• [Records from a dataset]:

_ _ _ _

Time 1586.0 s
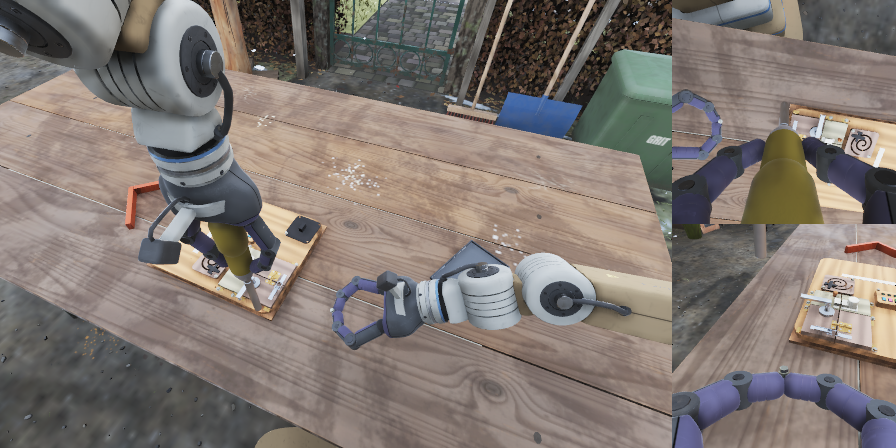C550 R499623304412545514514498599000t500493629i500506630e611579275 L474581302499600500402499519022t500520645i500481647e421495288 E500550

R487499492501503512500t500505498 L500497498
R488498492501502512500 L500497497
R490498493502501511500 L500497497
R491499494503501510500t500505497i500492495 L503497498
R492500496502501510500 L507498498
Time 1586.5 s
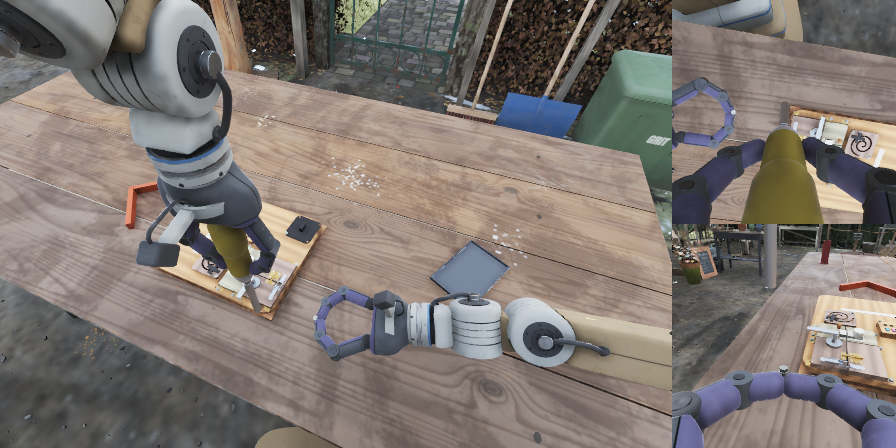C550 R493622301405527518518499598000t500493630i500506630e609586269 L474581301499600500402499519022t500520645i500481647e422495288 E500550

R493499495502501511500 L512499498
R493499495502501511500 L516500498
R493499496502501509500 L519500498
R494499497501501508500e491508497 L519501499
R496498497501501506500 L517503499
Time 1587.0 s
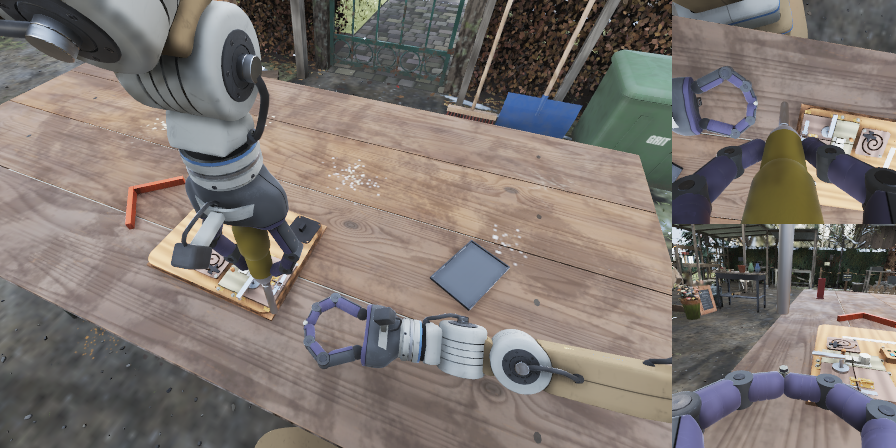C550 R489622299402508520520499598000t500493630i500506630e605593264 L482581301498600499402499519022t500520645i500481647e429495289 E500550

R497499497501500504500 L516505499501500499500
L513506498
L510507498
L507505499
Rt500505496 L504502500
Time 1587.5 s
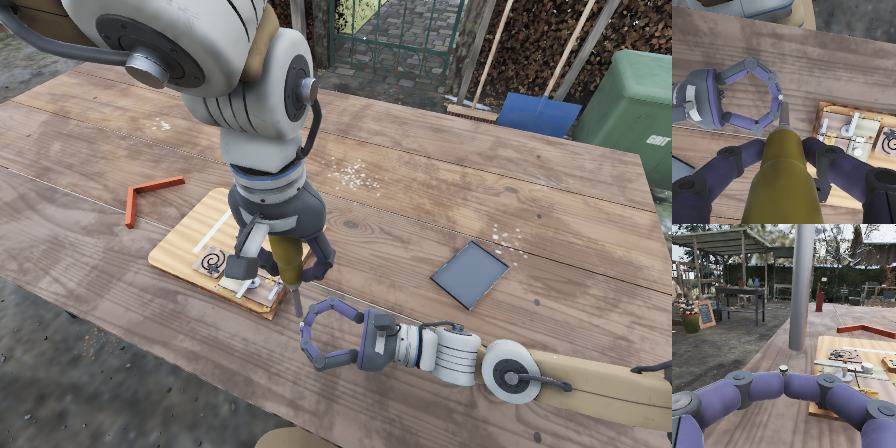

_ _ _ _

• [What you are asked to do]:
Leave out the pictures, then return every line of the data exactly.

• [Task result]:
Time 1586.0 s
C550 R499623304412545514514498599000t500493629i500506630e611579275 L474581302499600500402499519022t500520645i500481647e421495288 E500550

R487499492501503512500t500505498 L500497498
R488498492501502512500 L500497497
R490498493502501511500 L500497497
R491499494503501510500t500505497i500492495 L503497498
R492500496502501510500 L507498498
Time 1586.5 s
C550 R493622301405527518518499598000t500493630i500506630e609586269 L474581301499600500402499519022t500520645i500481647e422495288 E500550

R493499495502501511500 L512499498
R493499495502501511500 L516500498
R493499496502501509500 L519500498
R494499497501501508500e491508497 L519501499
R496498497501501506500 L517503499
Time 1587.0 s
C550 R489622299402508520520499598000t500493630i500506630e605593264 L482581301498600499402499519022t500520645i500481647e429495289 E500550

R497499497501500504500 L516505499501500499500
L513506498
L510507498
L507505499
Rt500505496 L504502500
Time 1587.5 s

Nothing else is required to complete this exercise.